In 2e, often an adventure would have lots of low-level monsters and/or lower-level NPCs (eg bandits), which if directly converted means lots of "dice grinding" as you throw lots of d20s and hope someone rolls a 17+ and actually manages to hit a PC. Not fun for some groups, great for others. Tweak as your group likes.

Also, feel free to give "boring" NPCs powers. As an example, there's one encounter in Dragon Mountain (for 10th to 15th level PCs, so I assume 10th at start) involving Artur (a 10th-level fighter with a flaming greatsword), Arcana (a 9th-level wizard with a wand of fireballs) and numerous bandits, some of whom specialize in archery. So I would give Artur fighter or knight-like abilities (I gave him the Essentials knight defender aura/"counter"attack and Reaping Strike), Arcana got wand of accuracy and numerous AoE attacks, the melee bandits were leveled to about 6th (from their Monster Vault or MM1 version) and the bandit archers are hand-made artillery units of the same level.

Alas, my PCs are 5th-level, so they'll never see them anytime soon. I'll probably tweak them to match Dark Sun (make Arcana a defiler or something) and use them at some point.
 

It's true, though, conversion to 4e is really easy to do when it comes to the older stuff. I spent some time with the Temple of Elemental Evil and the dndinsider monster catalog recently, and found that I could go down the line recreating the encounters in such a way that they worked with 4e and still kept the classic feel. It just takes time.
 

Yeah, I encourage you to try your hand at it. I managed one of my most memorable campaign arcs adapting the Lost Caverns of Tsojcanth to 4e. The classic provided all the necessary framework, but it quickly evolved into something all its own, where, of all things, politics came heavily into play, between the Troll King, a bodak, Drelzna (I had the players enter the complex as a sequel to the original module, so she was awake and trying to wrest the greater dungeon back from the monsters who'd settled) and a drow city from earlier in my campaign.

The Compendium is an incredibly useful resource for adapting, as is Power2ool, Masterplan, or if you're a Mac user like me Freemind (the latter three all free). And Fractal Mapper, Dungeonographer and Cartographer's Guild makes maps pretty easy, though I personally make mine in Photoshop. I even played this all via Maptool. The internet is a wonderful thing. The only things you need to manage this are some basic understanding of the system (to manage encounters/traps/hazards compared to what's mentioned in the module), the original source material, a DDI account and the time.
 

Yeah, conversion is hardly a bear. You just have to look at it all a bit differently.

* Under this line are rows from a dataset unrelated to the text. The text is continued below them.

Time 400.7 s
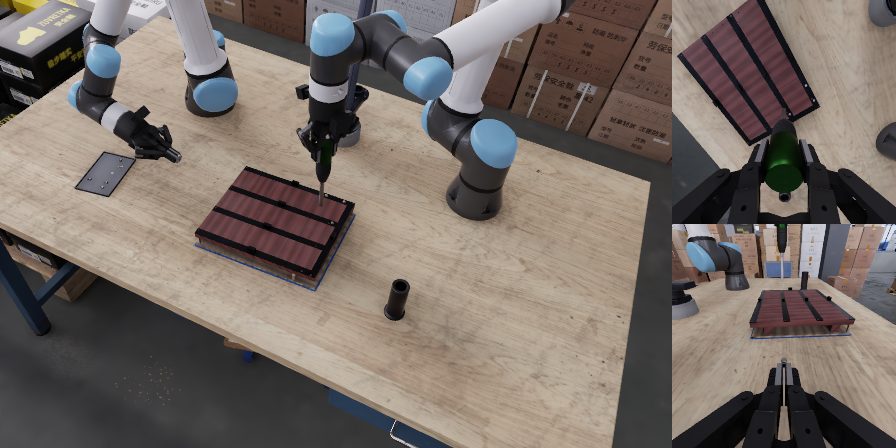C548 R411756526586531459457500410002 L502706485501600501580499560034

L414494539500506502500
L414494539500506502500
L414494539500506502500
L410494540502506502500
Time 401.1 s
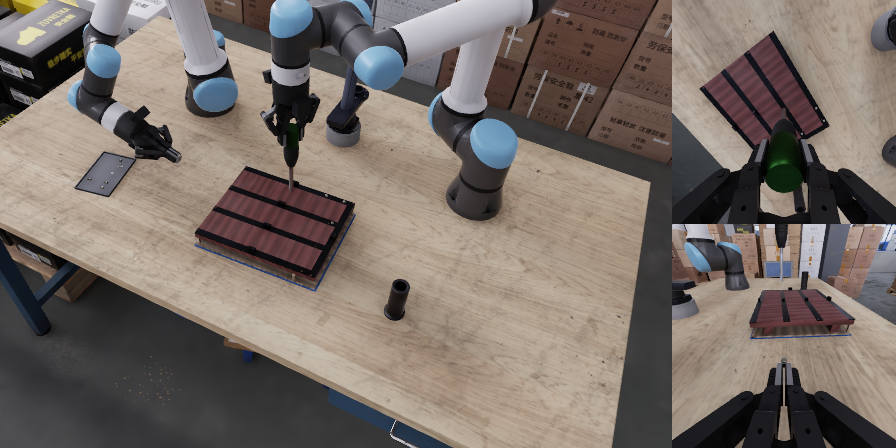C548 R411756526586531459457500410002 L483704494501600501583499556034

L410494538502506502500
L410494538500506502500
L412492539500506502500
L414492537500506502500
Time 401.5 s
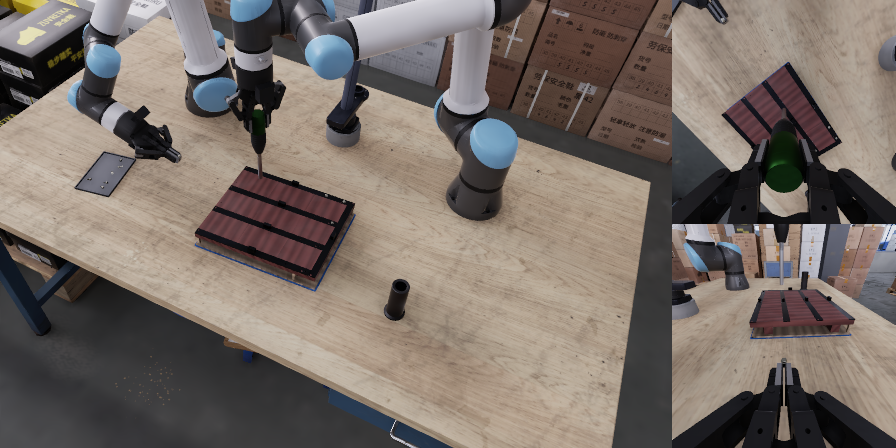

(1) Does this look like it could be a skill challenge? If so, go ahead and make it one.

(2) What's the purpose of this encounter? 4e doesn't lend itself well to too many filler fights. When converting Road to Urik to 4e recently, I didn't find too many filler fights, but I did find a couple that wouldn't work if I didn't translate them.

One of the biggest was that the PCs needed to convince a Gladiator NPC not to go off and do something dumb. In 2e, running it as a 1-on-1 fight was fine; it would be quick, and that's what you did. In 4e, not so much. I ended up making Wenzer a mutated gladiatorial champion, four-armed and monstrous. I used a Hydra's stats for him. It worked ... well, pretty great, honestly.

-O
 

Yeah, conversion is hardly a bear. You just have to look at it all a bit differently.

(1) Does this look like it could be a skill challenge? If so, go ahead and make it one.

(2) What's the purpose of this encounter? 4e doesn't lend itself well to too many filler fights. When converting Road to Urik to 4e recently, I didn't find too many filler fights, but I did find a couple that wouldn't work if I didn't translate them.

Obryn hits on some key points. Skill Challenges and figuring out what encounters should be real encounters are really important factors when doing these conversions. A lot of the AD&D adventures' encounters would be complete pushovers in 4E. And you'll probably see that the older modules have a TON of what appear to be encounters. One good thing to try to do is combine them into a larger encounter.